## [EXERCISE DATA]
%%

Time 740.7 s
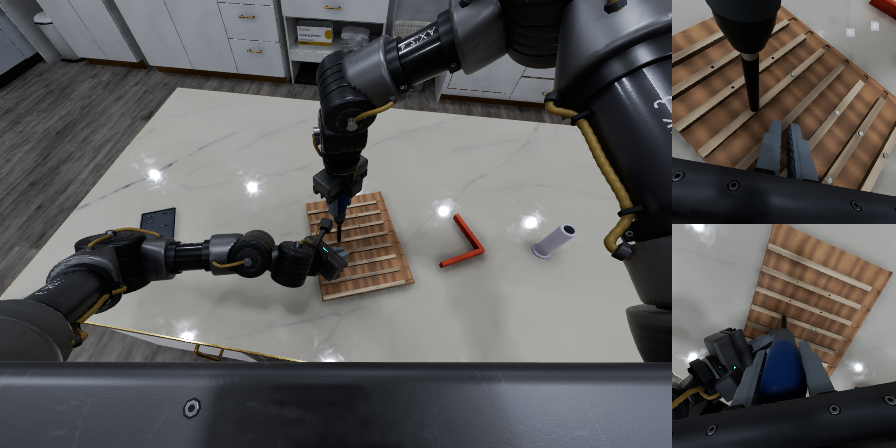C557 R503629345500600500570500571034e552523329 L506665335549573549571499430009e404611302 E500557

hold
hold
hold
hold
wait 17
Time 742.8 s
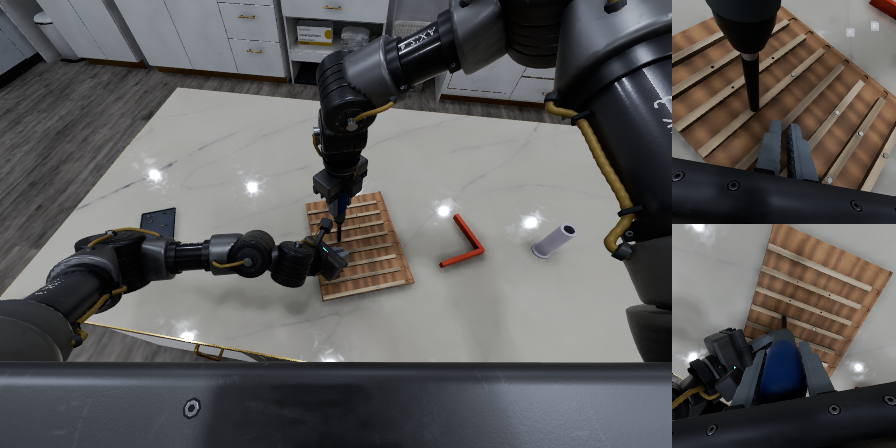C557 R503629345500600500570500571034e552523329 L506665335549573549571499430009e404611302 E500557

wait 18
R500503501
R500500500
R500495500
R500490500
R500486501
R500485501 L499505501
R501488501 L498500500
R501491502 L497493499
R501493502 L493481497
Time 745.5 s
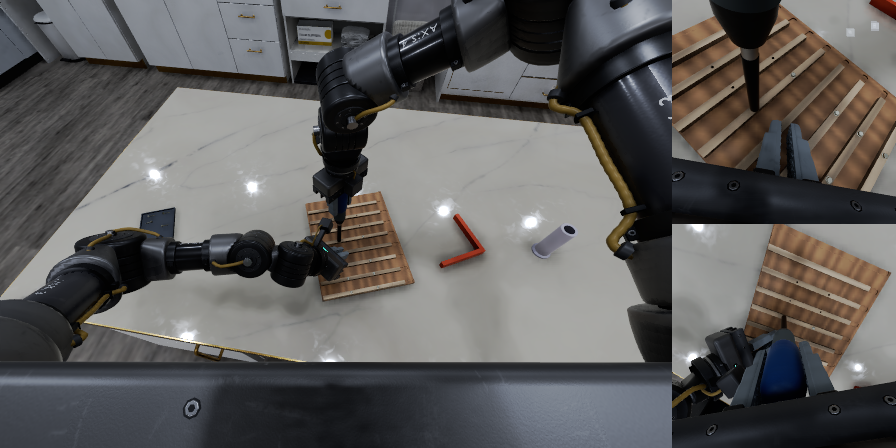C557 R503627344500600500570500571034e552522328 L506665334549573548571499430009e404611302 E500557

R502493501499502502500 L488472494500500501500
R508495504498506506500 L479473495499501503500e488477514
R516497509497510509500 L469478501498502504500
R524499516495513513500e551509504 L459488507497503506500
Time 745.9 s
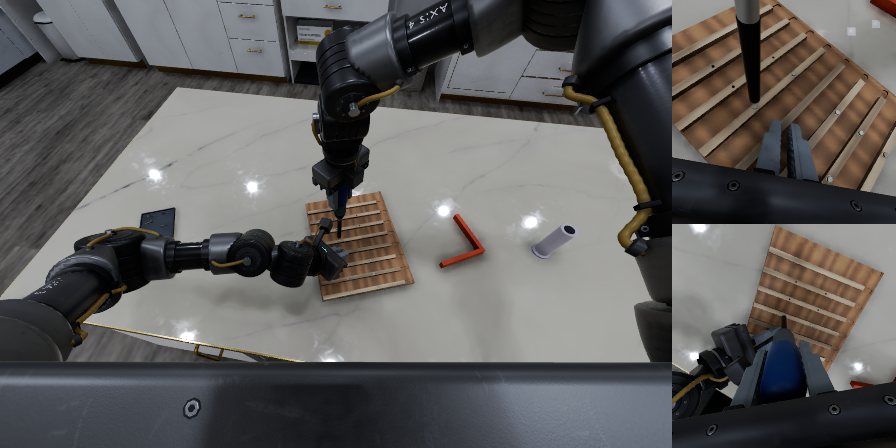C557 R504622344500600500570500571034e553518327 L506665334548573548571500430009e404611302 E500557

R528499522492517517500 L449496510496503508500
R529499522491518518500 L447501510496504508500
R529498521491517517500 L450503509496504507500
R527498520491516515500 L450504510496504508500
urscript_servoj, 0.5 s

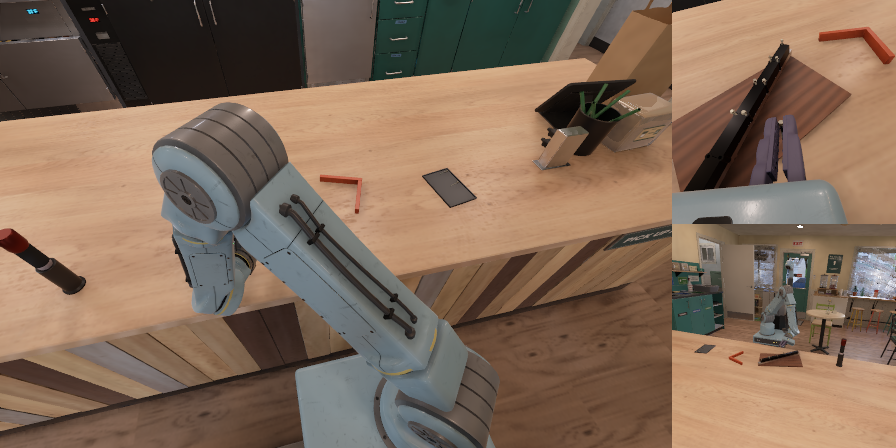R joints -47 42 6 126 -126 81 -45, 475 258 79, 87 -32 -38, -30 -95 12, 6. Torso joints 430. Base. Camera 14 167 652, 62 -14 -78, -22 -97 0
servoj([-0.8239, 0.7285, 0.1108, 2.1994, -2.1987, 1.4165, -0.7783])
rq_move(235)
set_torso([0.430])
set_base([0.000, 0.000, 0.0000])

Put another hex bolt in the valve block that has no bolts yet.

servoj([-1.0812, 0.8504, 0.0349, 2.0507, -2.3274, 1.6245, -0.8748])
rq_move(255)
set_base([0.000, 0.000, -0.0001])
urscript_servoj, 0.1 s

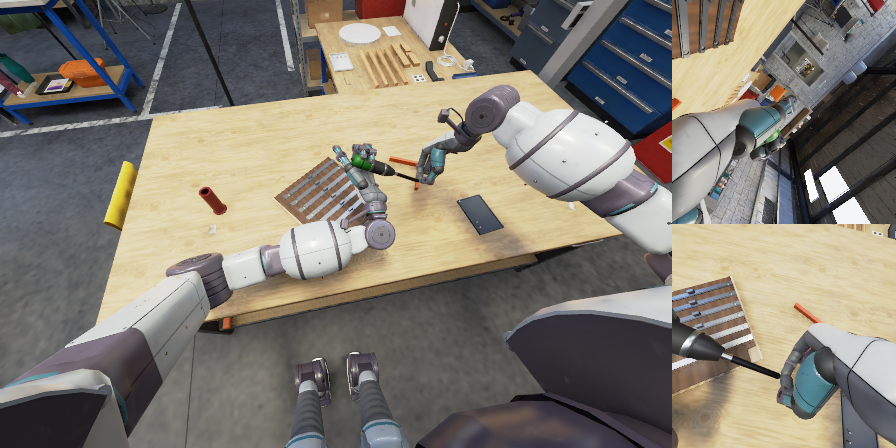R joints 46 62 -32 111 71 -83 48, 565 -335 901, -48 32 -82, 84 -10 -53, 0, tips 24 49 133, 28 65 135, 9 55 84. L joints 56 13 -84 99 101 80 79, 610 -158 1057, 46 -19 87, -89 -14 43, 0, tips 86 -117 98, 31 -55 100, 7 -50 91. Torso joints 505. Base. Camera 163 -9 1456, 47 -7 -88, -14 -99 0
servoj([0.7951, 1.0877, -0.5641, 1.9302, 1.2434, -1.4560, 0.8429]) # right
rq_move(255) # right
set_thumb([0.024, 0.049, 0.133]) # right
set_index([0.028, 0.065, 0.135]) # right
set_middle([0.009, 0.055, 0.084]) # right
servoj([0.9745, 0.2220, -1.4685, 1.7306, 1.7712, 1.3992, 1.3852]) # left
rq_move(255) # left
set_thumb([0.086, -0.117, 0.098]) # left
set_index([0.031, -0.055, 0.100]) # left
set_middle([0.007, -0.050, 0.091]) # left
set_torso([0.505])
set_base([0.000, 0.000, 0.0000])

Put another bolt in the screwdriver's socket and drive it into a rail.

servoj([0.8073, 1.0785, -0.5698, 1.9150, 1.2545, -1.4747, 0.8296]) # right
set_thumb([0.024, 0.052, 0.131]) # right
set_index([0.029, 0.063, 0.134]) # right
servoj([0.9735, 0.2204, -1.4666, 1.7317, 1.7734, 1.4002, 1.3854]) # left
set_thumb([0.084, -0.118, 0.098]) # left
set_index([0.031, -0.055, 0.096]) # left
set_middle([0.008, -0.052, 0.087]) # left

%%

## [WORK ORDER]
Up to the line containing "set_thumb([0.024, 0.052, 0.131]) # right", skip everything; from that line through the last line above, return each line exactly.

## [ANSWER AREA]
set_thumb([0.024, 0.052, 0.131]) # right
set_index([0.029, 0.063, 0.134]) # right
servoj([0.9735, 0.2204, -1.4666, 1.7317, 1.7734, 1.4002, 1.3854]) # left
set_thumb([0.084, -0.118, 0.098]) # left
set_index([0.031, -0.055, 0.096]) # left
set_middle([0.008, -0.052, 0.087]) # left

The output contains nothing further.